I seem to be good for several things including holding paper, pens and books of all flavors. For providing storage. A place to lay the newspaper. I am my writer’s old oak desk. We do not speak, but how I wish I could. She sits at me in the early morning sometimes with a laptop, sometimes with a pad. I hold her glasses, coffee mug and phone. And I support her as she writes for hours.
Today is the same. She hums as she sets up on my surface, brushing off pesky cat hair that has accumulated on me from a nuisance named “Sonny” and gently scolds this beast who’s blobbing out next to me on his feline post. She stares out the window at obnoxious birds who race by to find a perch in the trees prior to scooping down to the feeder before another has a chance. She mentions how she loves the old oak outside despite being crooked from age and the yard of green which causes her nothing but hours of labor. And she pets the useless, long-haired dog that loves to brush up against me, half the time with a wet nose that on a good morning doesn’t land on my leg. It’s downright inexcusable for all of these distractions to be bothering my writer at such important times, but alas, I cannot help, or do, or say anything. I am her desk. I am the unseen, unappreciated support, but I would rather be nothing else.
She plugs away at her characters and settings for an hour after things settle down and is now in full concentration mode. Her writing is going well. She’s living life through her characters, acting out scenes and feverishly jotting down lines. She’s talking to herself in jubilation, as if defendant Johnny Goldchild is pacing in the room or young Emma Fairsworth is running around. These are my favorite times.
But as usual, this wonderfully serene time has to be interrupted by a cat paw that has just rested on my side and provides a perfect catapulting position for landing onto my shiny top only to bother my writer. With its purrs and cuddles, that puff ball Sonny ends up interrupting the flow and ruining the blow by blow scenes that are now nothing but a blur. And what does my writer do? Pets him once again. It is quite beyond me how these forced break times are acceptable by her, but it never fails that she inevitably and disgustingly baby talks him and lets his oversized body lay on mine with a tail whipping around like a viper ready to damage my almost pristine 50-year-old surface. I may have a ding or two on my curves, but overall, this old lady is in good shape.

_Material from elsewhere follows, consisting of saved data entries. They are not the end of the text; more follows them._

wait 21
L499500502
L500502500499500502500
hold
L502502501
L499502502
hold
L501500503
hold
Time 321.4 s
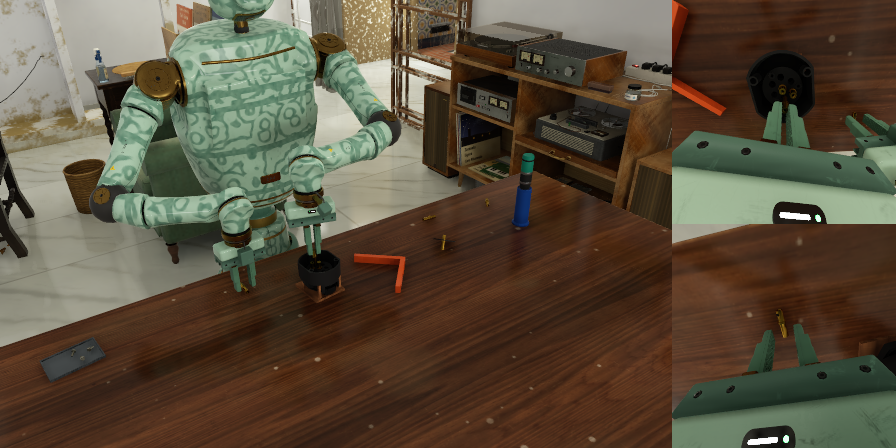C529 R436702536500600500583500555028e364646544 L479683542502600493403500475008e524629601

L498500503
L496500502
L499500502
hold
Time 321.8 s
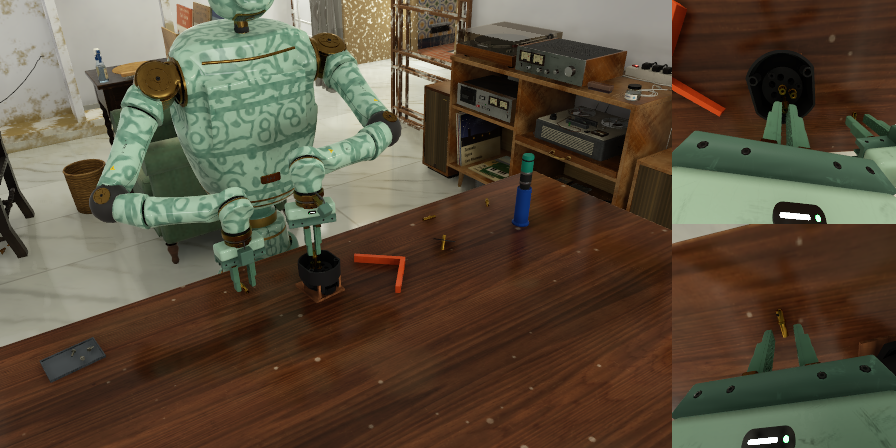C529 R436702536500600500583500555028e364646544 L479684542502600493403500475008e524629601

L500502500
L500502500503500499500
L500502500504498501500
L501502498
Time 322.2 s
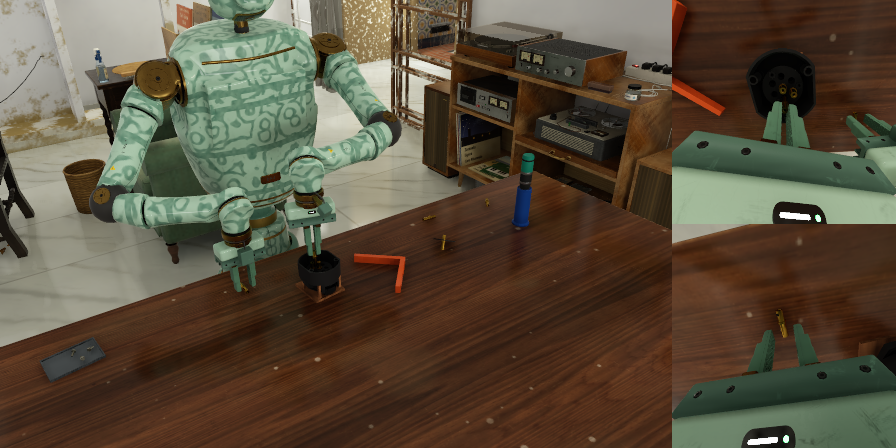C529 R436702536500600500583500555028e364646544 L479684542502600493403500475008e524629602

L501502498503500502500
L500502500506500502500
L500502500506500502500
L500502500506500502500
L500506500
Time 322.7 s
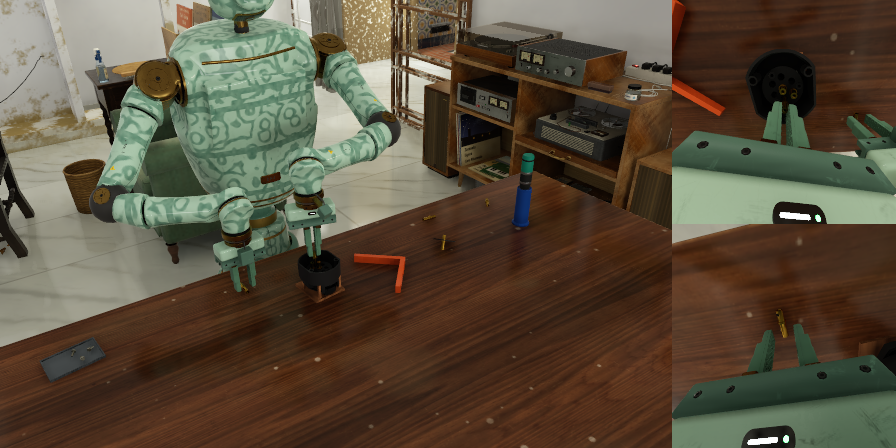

Thank goodness, eventually, she tires of the cat and shoos him off so we can get back to business, wiping his hair onto the floor again that she’ll have to clean up later. She’ll then usually go back into her world for a few more hours, but now it seems she’s lost it. Her elbows are on me with her head in her hands, trying to find the characters again. When she gives up, she peers out the window. She sips on her coffee. She calls the dog. But she never notices me. The one that is the old standby. The one she leans on. Her one constant.
I wish I could tell her to keep going. To not be discouraged. That it will all come together like it always does. To not listen to those annoying birds or be distracted by the view or the pets. But I know she’ll never hear me. All I can do is stand strong, holding her up when she needs it, providing support for her elbows, arms and various beverages.
She gets up from her chair and I know she’s going to leave. She looks out the window, then to the pets. She grabs her coffee and glasses with a sigh. Typical behavior for when my writer is frustrated. But then, something happens that never happens. She pauses before me and runs her fingers across the front of my surface. She grins ever so slightly and says, “Thank you, my old friend.” She finally sees me.
As she walks away, I can’t help but think better of that tub-o-lard cat and maybe his slight usefulness. After all, he’s just trying to comfort her, I suppose. And I guess I can see her attraction to our beautiful backyard and the nature that goes along with it, though I could live without the relentless chirps and thoughtless singing. But, they get her for only short moments in time. I, on the other hand, have the honor of her leaning on me every morning. And I will always be here to support her.